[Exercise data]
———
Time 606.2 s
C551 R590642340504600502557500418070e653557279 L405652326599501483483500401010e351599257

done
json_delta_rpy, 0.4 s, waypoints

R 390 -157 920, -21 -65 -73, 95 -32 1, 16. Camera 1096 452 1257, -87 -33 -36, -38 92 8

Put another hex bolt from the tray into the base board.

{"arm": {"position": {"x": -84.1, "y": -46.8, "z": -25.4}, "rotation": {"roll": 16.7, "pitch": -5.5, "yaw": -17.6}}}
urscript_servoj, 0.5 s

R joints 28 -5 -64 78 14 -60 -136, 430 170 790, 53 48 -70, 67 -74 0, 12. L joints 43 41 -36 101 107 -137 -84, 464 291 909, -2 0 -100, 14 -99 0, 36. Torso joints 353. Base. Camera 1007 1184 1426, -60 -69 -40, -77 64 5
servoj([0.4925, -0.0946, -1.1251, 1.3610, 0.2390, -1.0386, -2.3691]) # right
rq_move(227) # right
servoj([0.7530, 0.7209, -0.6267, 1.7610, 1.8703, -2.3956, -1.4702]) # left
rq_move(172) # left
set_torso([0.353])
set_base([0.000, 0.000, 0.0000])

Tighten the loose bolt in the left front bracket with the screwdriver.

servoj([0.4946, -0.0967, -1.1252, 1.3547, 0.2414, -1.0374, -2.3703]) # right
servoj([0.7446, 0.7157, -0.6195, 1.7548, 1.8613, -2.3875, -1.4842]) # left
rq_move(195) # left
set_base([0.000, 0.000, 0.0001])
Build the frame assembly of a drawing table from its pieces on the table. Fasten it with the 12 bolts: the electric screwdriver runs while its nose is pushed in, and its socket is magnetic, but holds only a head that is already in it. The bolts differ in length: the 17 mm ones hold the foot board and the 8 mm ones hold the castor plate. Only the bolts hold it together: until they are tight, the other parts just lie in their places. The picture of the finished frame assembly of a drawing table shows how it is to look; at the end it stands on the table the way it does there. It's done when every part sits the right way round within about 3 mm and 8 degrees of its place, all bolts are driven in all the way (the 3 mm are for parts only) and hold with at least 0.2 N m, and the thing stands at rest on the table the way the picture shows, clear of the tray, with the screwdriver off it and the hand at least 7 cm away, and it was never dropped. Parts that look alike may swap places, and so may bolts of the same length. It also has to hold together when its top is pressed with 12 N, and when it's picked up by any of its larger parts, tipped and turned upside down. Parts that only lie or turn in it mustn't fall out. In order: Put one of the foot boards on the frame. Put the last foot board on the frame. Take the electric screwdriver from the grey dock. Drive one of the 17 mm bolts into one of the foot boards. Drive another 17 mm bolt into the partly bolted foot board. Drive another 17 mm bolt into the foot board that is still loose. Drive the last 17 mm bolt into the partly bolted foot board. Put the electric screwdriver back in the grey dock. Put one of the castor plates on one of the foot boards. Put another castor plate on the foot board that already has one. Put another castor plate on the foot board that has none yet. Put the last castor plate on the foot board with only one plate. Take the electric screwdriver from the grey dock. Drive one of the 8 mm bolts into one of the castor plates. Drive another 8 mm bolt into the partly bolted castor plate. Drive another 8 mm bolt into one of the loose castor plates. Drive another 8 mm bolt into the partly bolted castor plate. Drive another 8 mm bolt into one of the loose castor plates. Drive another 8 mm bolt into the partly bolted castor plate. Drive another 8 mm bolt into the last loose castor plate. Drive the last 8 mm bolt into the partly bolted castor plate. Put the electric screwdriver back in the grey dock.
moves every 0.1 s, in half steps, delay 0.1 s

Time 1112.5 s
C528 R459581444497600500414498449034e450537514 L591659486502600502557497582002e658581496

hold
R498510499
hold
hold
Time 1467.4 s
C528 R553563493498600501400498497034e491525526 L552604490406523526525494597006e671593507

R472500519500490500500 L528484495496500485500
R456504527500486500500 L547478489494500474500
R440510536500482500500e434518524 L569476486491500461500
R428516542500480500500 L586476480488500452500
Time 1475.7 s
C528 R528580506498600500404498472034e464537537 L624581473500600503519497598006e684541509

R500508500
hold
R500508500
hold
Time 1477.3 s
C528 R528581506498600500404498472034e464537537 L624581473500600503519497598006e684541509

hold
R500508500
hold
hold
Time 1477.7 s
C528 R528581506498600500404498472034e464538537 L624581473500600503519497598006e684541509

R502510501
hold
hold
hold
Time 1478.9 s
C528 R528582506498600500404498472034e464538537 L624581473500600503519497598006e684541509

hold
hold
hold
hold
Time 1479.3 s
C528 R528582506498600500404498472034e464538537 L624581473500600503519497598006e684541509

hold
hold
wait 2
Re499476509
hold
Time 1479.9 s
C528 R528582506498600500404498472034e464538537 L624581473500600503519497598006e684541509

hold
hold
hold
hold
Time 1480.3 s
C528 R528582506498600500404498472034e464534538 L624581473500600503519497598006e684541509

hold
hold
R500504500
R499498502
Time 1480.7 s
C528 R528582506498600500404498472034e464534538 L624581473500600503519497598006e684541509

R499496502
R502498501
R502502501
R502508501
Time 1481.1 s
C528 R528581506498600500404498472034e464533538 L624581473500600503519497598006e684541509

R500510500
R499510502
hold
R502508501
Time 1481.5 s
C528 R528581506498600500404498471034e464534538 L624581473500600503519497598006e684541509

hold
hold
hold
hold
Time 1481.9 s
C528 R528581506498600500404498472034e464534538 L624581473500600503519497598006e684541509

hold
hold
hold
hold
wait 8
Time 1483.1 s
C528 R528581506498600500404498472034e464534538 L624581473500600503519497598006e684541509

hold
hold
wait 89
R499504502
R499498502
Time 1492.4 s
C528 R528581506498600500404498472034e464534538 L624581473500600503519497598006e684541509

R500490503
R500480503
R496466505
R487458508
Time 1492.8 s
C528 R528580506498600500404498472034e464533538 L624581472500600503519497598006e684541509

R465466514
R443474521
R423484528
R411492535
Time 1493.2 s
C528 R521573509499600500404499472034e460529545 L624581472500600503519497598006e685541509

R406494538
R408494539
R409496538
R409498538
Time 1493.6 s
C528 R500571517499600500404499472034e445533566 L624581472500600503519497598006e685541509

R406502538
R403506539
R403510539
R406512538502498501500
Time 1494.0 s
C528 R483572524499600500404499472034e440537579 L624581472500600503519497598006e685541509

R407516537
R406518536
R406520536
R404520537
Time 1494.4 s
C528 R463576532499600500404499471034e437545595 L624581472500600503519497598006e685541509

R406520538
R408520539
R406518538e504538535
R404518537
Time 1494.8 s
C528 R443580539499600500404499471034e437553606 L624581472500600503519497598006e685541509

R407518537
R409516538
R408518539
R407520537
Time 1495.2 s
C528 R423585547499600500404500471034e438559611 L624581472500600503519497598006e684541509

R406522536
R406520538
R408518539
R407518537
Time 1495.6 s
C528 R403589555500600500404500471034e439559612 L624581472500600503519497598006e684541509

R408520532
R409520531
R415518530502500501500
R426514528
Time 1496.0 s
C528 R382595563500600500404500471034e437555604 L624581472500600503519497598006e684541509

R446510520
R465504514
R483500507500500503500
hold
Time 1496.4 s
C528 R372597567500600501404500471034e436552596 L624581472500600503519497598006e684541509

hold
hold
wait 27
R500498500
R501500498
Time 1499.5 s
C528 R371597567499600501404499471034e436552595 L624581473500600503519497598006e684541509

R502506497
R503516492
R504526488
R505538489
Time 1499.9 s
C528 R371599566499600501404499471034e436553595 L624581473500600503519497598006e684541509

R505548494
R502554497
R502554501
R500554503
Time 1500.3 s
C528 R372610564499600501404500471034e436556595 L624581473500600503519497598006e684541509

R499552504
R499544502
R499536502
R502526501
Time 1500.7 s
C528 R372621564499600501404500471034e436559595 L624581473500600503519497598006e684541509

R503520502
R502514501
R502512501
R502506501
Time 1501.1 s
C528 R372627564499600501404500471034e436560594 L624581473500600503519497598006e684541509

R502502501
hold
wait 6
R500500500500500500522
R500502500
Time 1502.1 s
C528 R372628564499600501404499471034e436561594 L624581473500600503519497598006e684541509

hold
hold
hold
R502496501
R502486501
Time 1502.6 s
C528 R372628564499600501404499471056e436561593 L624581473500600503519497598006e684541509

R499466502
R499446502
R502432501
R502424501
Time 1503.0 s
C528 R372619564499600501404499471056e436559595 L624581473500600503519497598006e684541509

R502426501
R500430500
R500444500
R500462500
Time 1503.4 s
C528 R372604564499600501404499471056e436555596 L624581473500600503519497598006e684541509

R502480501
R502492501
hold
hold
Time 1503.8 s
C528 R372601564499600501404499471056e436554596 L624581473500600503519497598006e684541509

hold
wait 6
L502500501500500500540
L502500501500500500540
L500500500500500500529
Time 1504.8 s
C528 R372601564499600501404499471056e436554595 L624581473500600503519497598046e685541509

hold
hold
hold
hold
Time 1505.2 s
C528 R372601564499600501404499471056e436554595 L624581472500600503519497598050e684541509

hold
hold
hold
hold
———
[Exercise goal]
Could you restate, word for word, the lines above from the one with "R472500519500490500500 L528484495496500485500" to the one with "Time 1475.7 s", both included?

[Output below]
R472500519500490500500 L528484495496500485500
R456504527500486500500 L547478489494500474500
R440510536500482500500e434518524 L569476486491500461500
R428516542500480500500 L586476480488500452500
Time 1475.7 s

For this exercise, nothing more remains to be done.